Fast-forward on a tape and whole worlds open up. For Jen Byrne, the creator of legendary Weimar cabaret singer Bernie Dieter, it came at the end of her own christening video: filmed in Germany where she was initially raised. Fast-forwarding past the usual scenes – moments in the church, family celebrating afterwards, drinking champagne and eating cake – she suddenly came across the remnants of a German prison porno, circa 1970. “Lots of men with moustaches and all these very large bushes,” Byrne says, laughing.
The discovery echoed an experience she had as an eight-year-old watching The Rocky Horror Picture Show with her parents, who “would stop it just before the orgy scene in the pool – one night I was on my own and I just kept watching. I was like: ‘Oh my God, there’s a whole new ending!’”
Somehow those abrupt shifts into adult spaces, from pious naivety to unmitigated raunch, stayed with her and maybe partly explain the deliciously febrile sexuality of her cabaret alter ego. Having only ever been interviewed in character as Bernie Dieter, Byrne is finally dropping the mask of the chanteuse and chats to the Guardian for the first time as herself. “It’s a little bit scary but in an exciting way,” she says over coffee as she prepares to open her new show, Club Kabarett, in Melbourne.
Dieter is an international fixture on the cabaret scene, having hosted the ribald circus antics of La Clique for a number of years, as well as touring her own shows Little Death Club and Berlin Underground throughout Europe and the UK. In her Louise Brooks wig, Dieter deliberately evokes the heady maximalism of interwar Weimar cabaret, with its sharp edges and politically subversive sensibility. If Byrne isn’t quite as sexually outrageous as Dieter – who often climbs over audience members in her predilection for hirsute men – she still suggests levels of allure and depravity under her gamine smile.
“Bernie’s obviously an extension of me,” Byrne says. “Everything that she represents is actually within me.” But Dieter also allows for a kind of debauched anarchy that Byrne would never get away with in ordinary life – “all those primal, dark, sexy, weird beautiful things that live deep inside you that you’re not always allowed to express”.
Byrne has been performing as Dieter since her early 20s but only recently discovered a familial link to the character stretching back to her German grandmother’s childhood. As she slid into dementia, her Oma began to relive her early life growing up in a travelling circus while wartime Germany divided in two. In a kind of reversal of those videotapes, Oma was stuck in a permanent rewind, and a fascinating story emerged.
“She was born in Dresden in 1932, and the family travelled under the Sarrasani umbrella, one of the big circuses at the time. But the hard border between east and west made it increasingly difficult to tour,” Byrne says.
Her Oma’s stepfather, Harry – a harsh, abusive man who had forbidden his stepdaughter to perform – decided they had to escape across the border to the west.
Oma was smuggled in under a bunch of costumes while her brothers hid in hay from the elephant enclosures.

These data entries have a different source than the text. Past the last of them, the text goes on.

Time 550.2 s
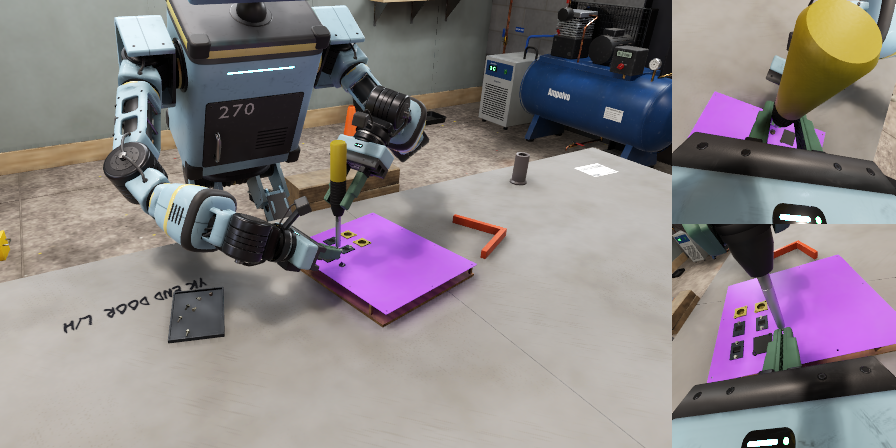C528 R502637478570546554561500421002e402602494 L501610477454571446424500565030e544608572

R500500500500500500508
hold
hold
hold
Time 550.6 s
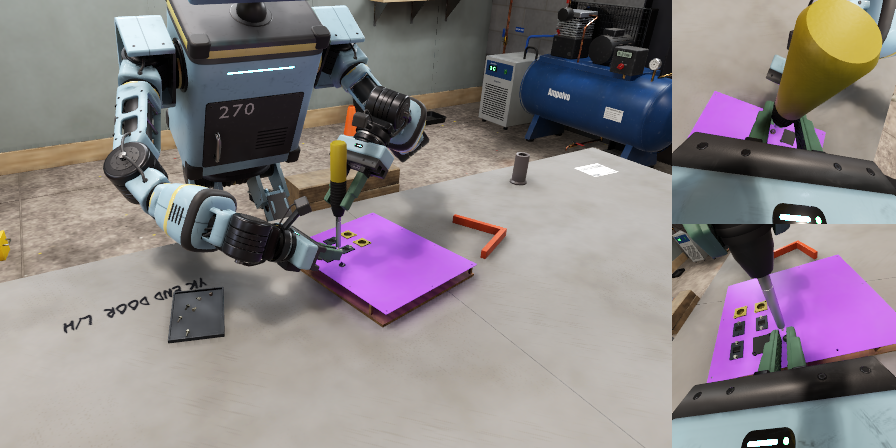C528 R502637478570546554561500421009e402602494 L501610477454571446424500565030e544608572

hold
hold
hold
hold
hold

Once on the other side, Harry abandoned his family and left them with a single food truck.
“Somehow, they managed to survive,” Byrne says. “Whenever they got some money selling sausages, they would add on a room and the food truck became their kitchen.” This hodgepodge approach to architecture made for “a weird house, with rooms falling in random places. It was very bizarre.”
Oma never fulfilled her dream of performing as an adult, so her family never made the connection between her and Byrne’s Weimar-inspired alter ego. “All these stories and no one had told me,” Byrne says. “I don’t know why; they just never talked about it.”

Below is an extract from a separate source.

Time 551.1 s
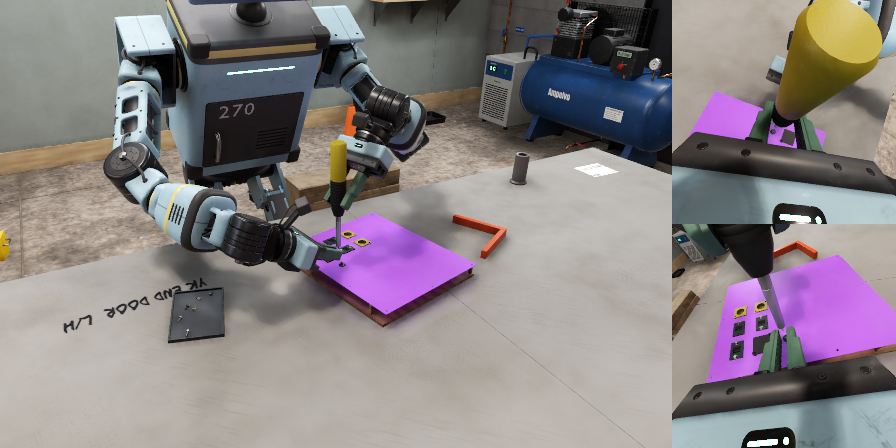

Dieter may have come unbidden from Byrne’s consciousness but she clearly satisfied a need. It’s something Byrne recognises as she tours the world, especially when visiting countries with less permissive attitudes to sex and sexuality. Dieter’s shows, provocative at the best of times, take on a social and political urgency in a place such as Hungary, where LGBTQ+ rights are being erased, and even Japan, which is “still pretty traditional in their gender roles”.
Some of the reactions she receives from audiences after her shows astonishes her, for their fervour and sheer joy. “One immaculately dressed Japanese woman in her 70s took my hands and said, ‘Thank you for the most joy I have had in my life’.” Another woman in the UK told Byrne she was going to leave her husband after seeing the show. “She came back a year later and said, ‘I’ve left him. I’m having the best time of my life. I’m with a woman now.’”

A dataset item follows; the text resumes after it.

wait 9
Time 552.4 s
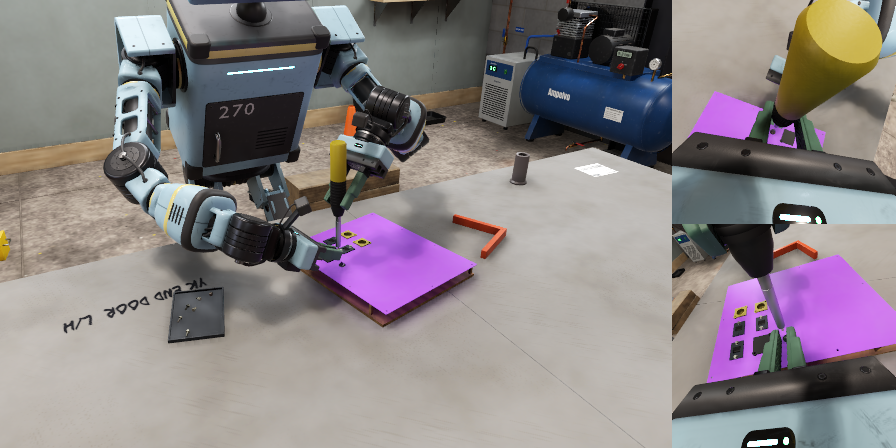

Duality and the mirror, transfiguration and self-actualisation, have always sat at the heart of Byrne’s comically flirtatious creation but as she matures “the veil between Bernie and I is getting thinner and the differences are getting less”.
As rightwing nationalism and ultra-conservative attitudes to sex and gender re-emerge, the gin-soaked permissiveness of Weimar also begins to feel like a radical response to the times we live in – almost 100 years after it first did in Germany.
“Weimar cabaret has a kind of punk, dirty, gritty, raw, social commentary energy about it,” Byrne says. “It flares up in times when there’s a lot of scary shit happening in the world.”